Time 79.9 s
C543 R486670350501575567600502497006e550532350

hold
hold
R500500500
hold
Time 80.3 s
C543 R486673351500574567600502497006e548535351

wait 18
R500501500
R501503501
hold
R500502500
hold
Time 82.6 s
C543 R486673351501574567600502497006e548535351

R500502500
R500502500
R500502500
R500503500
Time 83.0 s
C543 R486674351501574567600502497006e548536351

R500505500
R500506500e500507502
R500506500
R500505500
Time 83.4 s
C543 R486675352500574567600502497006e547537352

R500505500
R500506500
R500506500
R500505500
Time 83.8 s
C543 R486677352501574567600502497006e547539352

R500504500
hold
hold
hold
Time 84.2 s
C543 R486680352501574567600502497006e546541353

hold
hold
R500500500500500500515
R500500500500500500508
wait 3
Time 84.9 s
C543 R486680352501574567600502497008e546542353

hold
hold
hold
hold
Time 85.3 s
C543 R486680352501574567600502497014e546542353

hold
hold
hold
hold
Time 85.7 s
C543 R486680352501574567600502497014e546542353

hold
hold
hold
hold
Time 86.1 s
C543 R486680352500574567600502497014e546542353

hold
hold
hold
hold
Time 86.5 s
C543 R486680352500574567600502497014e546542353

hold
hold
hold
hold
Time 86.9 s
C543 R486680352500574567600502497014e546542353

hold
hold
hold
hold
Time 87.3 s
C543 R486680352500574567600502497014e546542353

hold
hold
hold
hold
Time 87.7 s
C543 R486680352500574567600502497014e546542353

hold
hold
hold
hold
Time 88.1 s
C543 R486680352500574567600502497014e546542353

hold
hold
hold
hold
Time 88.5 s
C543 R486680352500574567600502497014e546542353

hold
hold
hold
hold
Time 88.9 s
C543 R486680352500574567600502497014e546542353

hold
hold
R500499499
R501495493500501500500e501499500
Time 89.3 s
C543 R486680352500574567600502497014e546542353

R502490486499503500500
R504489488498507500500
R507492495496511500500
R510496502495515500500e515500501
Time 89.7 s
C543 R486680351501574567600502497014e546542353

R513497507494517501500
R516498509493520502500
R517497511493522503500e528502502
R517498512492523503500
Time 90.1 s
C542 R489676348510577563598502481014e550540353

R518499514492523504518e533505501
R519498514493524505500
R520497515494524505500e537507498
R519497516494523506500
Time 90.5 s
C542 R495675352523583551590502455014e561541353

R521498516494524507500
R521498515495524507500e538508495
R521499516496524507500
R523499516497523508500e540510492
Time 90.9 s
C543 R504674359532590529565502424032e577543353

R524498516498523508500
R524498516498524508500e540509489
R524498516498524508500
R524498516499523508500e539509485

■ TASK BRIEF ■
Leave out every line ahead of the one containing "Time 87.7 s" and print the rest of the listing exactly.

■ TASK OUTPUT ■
Time 87.7 s
C543 R486680352500574567600502497014e546542353

hold
hold
hold
hold
Time 88.1 s
C543 R486680352500574567600502497014e546542353

hold
hold
hold
hold
Time 88.5 s
C543 R486680352500574567600502497014e546542353

hold
hold
hold
hold
Time 88.9 s
C543 R486680352500574567600502497014e546542353

hold
hold
R500499499
R501495493500501500500e501499500
Time 89.3 s
C543 R486680352500574567600502497014e546542353

R502490486499503500500
R504489488498507500500
R507492495496511500500
R510496502495515500500e515500501
Time 89.7 s
C543 R486680351501574567600502497014e546542353

R513497507494517501500
R516498509493520502500
R517497511493522503500e528502502
R517498512492523503500
Time 90.1 s
C542 R489676348510577563598502481014e550540353

R518499514492523504518e533505501
R519498514493524505500
R520497515494524505500e537507498
R519497516494523506500
Time 90.5 s
C542 R495675352523583551590502455014e561541353

R521498516494524507500
R521498515495524507500e538508495
R521499516496524507500
R523499516497523508500e540510492
Time 90.9 s
C543 R504674359532590529565502424032e577543353

R524498516498523508500
R524498516498524508500e540509489
R524498516498524508500
R524498516499523508500e539509485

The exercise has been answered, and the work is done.